The is a most slippery identifier. Note the definition from the RIM:

A unique identifier for the player Entity in this Role

That’s a little opaque: is that the identifier for the player when it plays this role, or the identifier for the player that is in this role? There’s a clarifying note:

The identifier of the Role identifies the Entity playing the role in that role

Only that doesn’t really clarify anything does it? I believe that the correct interpretation is the second: this is the identifier for the player – and that therefore the same role id may be encountered in multiple places for different roles where the same entity plays the different roles.

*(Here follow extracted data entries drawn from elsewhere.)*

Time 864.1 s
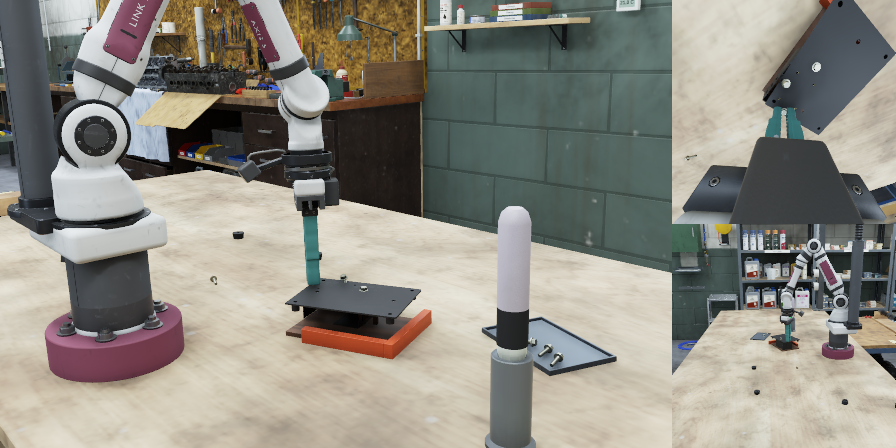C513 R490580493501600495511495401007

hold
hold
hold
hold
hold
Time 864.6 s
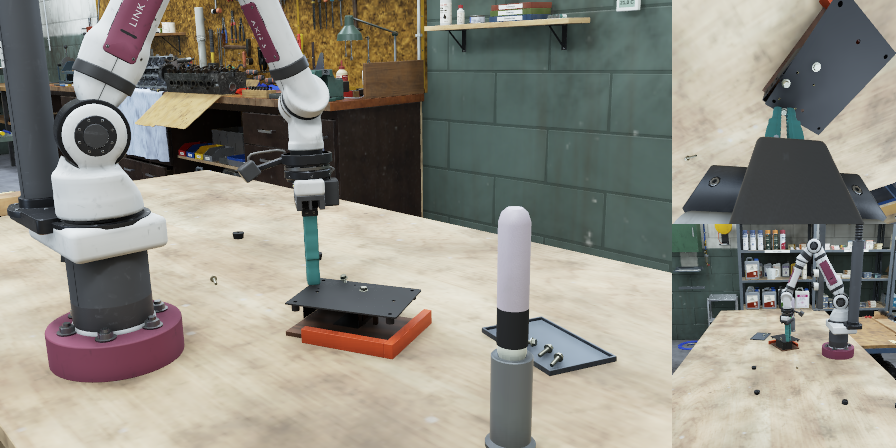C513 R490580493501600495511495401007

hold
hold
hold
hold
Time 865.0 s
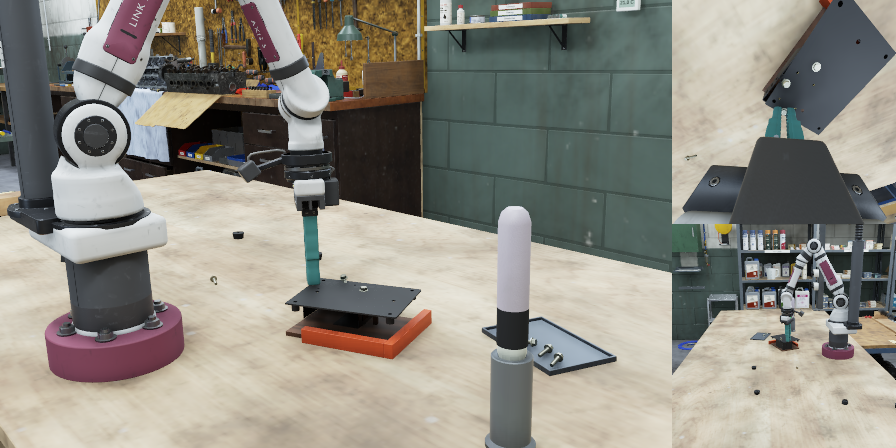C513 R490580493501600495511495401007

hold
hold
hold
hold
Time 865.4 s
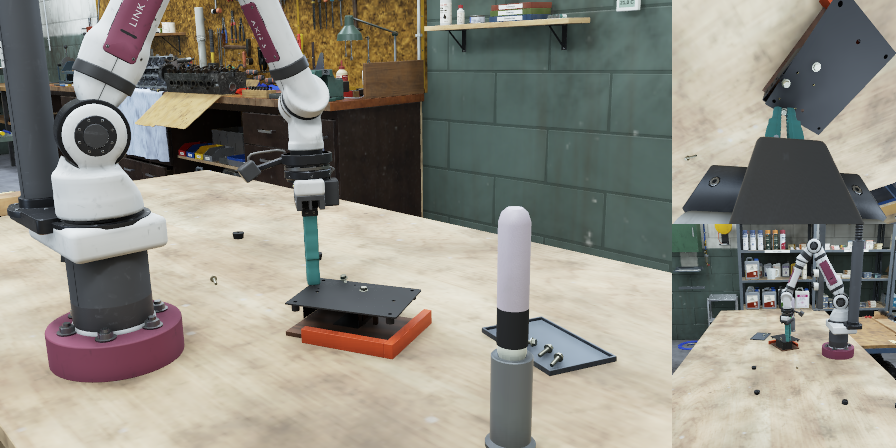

On these grounds, some of the CDA implementation guides say some variation of the following language:

When the author is also the ‘legalAuthenticator’ then ClinicalDocument/legalAuthenticator/assignedEntity/id SHALL be same as ‘ClinicalDocument/author/assignedAuthor/id

When the CDA implementation guides say this, then you can rely on this: the ids will match. That will be checked during the conformance process.

However, other than that, the ids probably aren’t going to be very useful in the near term. But you still have to fill them out where CDA requires them.